Friday, August 3, 2007

Professor Griff seeks hip-hop defense


Professor Griff is looking for people who want to defend the hip-hop culture from destruction. He's recruiting allies in Montgomery on Saturday.

Griff, a member of the influential rap group Public Enemy, will hold a special lecture at Tania's Art Gallery, 2055 Carter Hill Road, at 5 p.m. entitled "The Psychology Covert War on Hip Hop."

The main focus of the discussion will deal with what Griff feels is the covert war against hip-hop. This includes some re-education on what Griff calls the four fundamentals of hip-hop: MCing, DJing, graffiti and breakdancing.

"I want the young people to learn it and the older people that didn't get it the first time to understand it," Griff said. "What we have today can't be considered hip-hop because those four elements don't exist."

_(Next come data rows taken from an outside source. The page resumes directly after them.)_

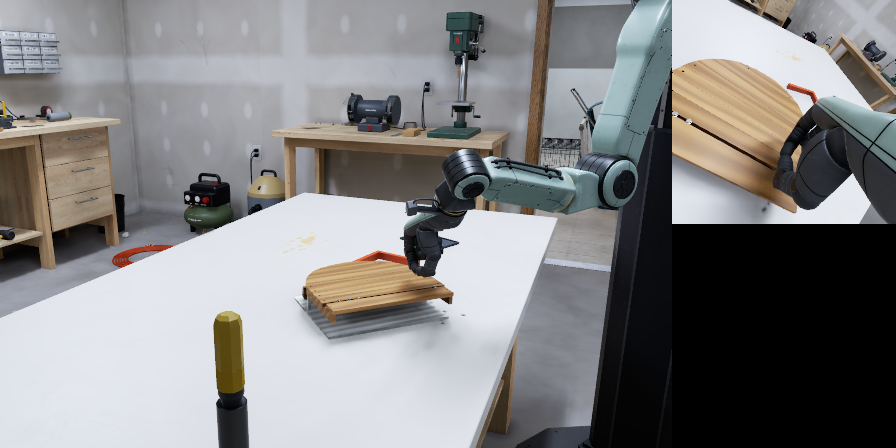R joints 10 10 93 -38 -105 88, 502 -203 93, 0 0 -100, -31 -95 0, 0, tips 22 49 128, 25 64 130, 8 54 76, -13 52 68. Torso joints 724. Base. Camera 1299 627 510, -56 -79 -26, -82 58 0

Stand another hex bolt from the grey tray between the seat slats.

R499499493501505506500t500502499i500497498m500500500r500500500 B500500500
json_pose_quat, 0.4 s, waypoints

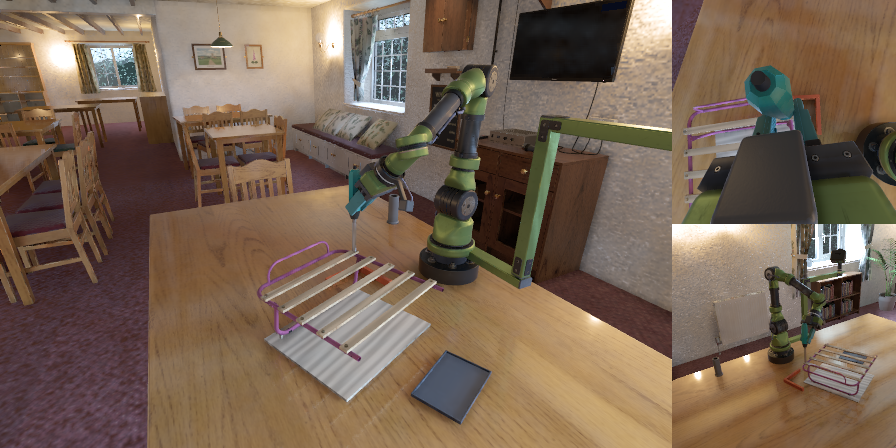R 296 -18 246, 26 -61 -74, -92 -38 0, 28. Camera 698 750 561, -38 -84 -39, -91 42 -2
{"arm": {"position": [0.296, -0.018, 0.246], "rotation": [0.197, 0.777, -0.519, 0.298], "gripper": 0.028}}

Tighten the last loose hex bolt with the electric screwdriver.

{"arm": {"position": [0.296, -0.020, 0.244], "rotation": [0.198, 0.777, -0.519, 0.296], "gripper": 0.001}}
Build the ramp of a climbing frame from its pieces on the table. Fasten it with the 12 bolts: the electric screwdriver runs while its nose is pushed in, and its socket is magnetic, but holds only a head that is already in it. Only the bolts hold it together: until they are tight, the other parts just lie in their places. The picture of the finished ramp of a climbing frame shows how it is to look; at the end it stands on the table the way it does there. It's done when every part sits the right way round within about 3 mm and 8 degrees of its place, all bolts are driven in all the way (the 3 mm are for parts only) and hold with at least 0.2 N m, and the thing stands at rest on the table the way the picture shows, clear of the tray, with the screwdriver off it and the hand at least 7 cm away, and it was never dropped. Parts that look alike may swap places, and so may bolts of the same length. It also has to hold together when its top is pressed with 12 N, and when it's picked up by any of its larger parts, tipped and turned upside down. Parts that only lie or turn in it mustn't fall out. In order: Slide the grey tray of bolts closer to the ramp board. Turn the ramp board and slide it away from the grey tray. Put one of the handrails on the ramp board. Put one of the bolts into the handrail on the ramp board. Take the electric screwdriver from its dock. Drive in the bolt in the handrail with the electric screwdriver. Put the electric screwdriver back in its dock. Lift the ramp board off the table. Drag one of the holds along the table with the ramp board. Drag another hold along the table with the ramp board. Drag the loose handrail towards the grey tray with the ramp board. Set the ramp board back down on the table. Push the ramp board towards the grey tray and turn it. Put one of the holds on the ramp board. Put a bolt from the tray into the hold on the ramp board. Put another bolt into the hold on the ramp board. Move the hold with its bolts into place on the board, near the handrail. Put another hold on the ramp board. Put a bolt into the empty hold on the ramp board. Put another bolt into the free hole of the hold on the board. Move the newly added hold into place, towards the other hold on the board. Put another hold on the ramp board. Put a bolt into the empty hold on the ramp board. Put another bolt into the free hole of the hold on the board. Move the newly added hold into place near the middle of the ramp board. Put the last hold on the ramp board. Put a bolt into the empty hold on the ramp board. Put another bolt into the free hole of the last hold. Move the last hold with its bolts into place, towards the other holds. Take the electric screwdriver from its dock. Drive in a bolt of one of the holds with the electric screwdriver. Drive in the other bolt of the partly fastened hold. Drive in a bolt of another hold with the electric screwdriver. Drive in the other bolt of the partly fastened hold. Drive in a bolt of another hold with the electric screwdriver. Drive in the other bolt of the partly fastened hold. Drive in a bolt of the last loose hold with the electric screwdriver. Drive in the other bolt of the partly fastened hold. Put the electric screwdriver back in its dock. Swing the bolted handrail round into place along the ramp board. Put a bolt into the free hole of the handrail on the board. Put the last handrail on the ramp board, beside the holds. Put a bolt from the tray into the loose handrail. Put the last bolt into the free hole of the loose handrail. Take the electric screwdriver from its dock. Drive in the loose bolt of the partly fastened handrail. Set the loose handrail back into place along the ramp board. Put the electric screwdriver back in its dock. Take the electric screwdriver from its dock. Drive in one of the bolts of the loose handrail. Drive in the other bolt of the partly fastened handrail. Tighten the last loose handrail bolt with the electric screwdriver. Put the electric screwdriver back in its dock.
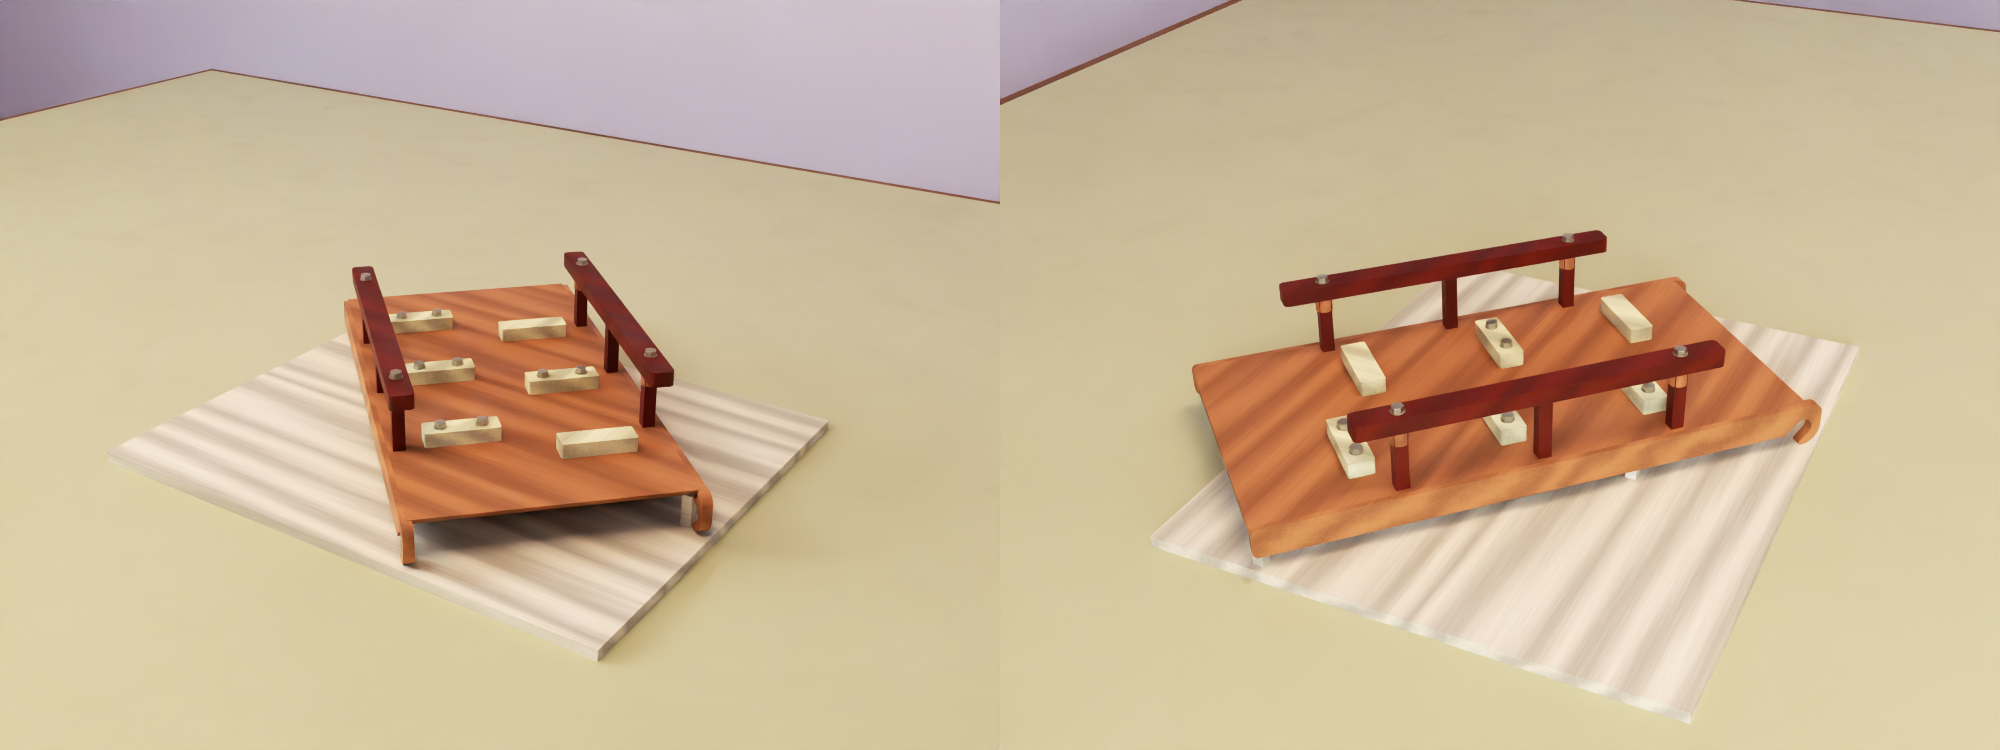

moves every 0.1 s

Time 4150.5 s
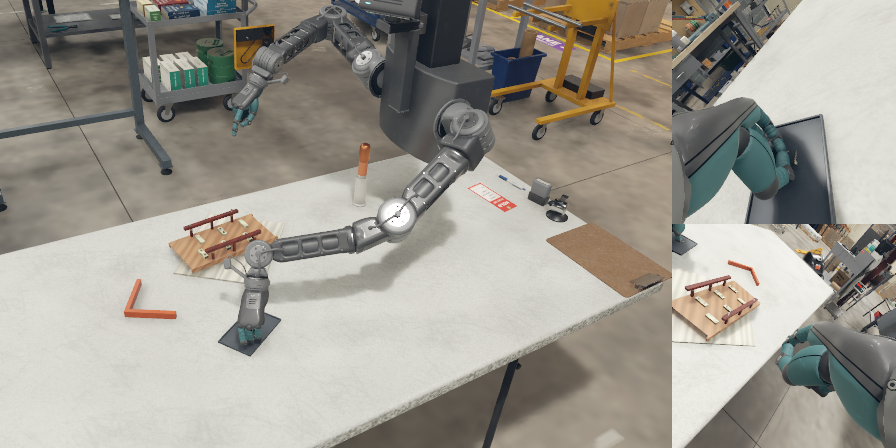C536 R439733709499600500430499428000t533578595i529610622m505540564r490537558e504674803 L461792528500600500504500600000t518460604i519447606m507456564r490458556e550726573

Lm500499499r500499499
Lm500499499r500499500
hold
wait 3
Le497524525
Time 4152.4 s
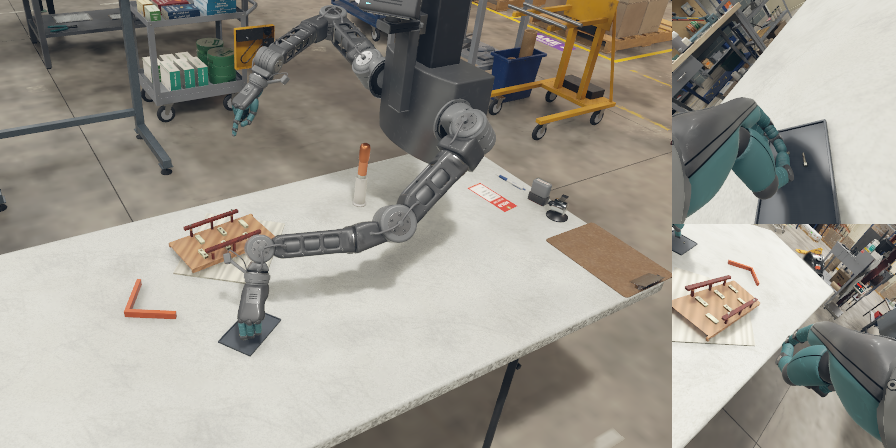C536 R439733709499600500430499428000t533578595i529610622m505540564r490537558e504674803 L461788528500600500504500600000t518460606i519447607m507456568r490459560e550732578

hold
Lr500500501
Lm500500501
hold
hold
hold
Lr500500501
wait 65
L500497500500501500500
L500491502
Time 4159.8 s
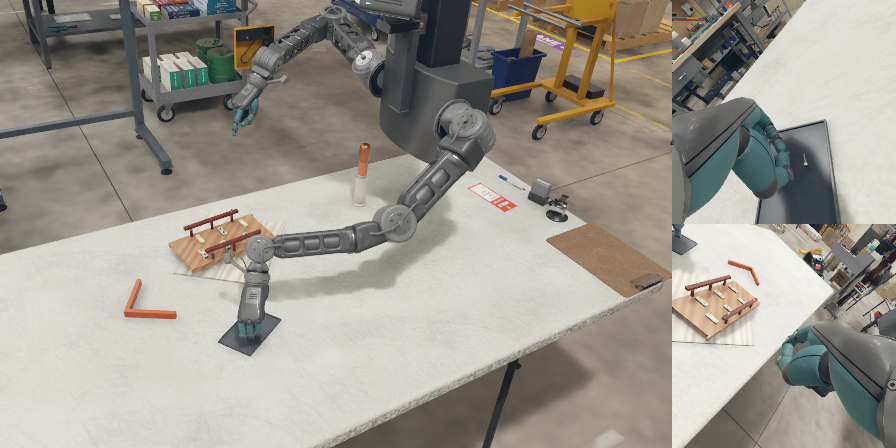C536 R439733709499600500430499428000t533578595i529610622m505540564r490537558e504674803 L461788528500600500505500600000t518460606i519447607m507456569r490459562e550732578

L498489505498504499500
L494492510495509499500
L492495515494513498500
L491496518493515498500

Griff said there are a lot of changes in hip-hop since he and Public Enemy opened the consciousness of a nation with classics like "Fear of a Black Planet," "It Takes a Nation of Millions to Hold Us Back" and "Yo! Bum Rush the Show."

"The music is so pathetic, weak and meaningless now," he said. "It's bubble gum, disposable music that you dance to for a minute and forget two weeks later. It has no shelf life."

The lyrical content and messages are also a problem, Griff said.